I wanted to make sure he understood that I was no sucker for his cheap tricks. I showed up with both me eyes in full working order, no leprosy, and walking successfully on both my legs. I had my own wine, and my own loaves and fishes. I wasn’t going to share with anyone because I am not one of those suckers for a gaunt face or a hand outstretched palm. Nobody gives you anything in life. You have to grab it, hold it, and fight off anyone that tries anything suspicious. That’s the first thing you learn on the bus before you even have your route figured out, or the cost of the fare. People will take advantage of you let them. But not me.

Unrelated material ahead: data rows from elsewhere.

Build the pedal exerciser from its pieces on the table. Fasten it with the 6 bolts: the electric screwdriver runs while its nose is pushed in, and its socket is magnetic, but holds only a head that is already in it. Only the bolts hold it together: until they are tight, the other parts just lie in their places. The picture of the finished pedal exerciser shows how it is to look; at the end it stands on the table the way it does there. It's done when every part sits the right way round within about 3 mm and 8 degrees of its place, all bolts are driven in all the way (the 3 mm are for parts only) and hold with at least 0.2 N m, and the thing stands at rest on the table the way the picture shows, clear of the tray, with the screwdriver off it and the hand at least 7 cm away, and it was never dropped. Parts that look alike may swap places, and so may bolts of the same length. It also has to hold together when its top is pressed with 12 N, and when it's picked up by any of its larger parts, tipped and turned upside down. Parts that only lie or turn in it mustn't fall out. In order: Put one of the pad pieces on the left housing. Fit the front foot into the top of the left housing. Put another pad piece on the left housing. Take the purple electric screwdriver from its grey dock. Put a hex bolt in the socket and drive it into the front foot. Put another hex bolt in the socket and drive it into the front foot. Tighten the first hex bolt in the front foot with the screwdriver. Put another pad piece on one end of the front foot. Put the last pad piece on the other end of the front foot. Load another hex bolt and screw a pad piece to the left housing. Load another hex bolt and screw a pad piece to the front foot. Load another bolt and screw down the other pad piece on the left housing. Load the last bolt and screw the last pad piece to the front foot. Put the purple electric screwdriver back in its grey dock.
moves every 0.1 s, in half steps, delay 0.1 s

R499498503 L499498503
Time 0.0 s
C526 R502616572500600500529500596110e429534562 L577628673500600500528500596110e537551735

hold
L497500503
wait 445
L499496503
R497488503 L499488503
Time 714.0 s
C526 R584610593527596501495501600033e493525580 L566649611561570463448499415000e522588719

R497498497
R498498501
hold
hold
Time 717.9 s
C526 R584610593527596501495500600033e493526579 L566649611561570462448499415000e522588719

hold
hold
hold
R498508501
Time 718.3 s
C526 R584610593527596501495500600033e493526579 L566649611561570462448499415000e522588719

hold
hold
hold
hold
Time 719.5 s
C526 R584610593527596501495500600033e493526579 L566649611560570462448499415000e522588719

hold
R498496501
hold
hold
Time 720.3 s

I walked around in front of all those sick people. I didn’t let any of them touch me.

When it was my turn I didn’t believe for a minute anything was going to happen. Nothing at all would happen.

The wizard called to me from behind the curtain. I brought all my stuff with me, so he could see I didn’t need anything from him. His magic was nothing to me. He asked me what I wanted from him, if I needed anything.

I told him it was all a sucker’s game giving away all that to people for nothing.

The wizard gave me a giant bird. It tore my liver out on the spot with a beak like sandpiper – those scalpel beaks. He offered to save me, but I told him where to stick it. It was all his fault about the bird, and I wasn’t about to give him the satisfaction.

***Edit to add: typing on iPhones is always a bit wonky. Fixes and changes made.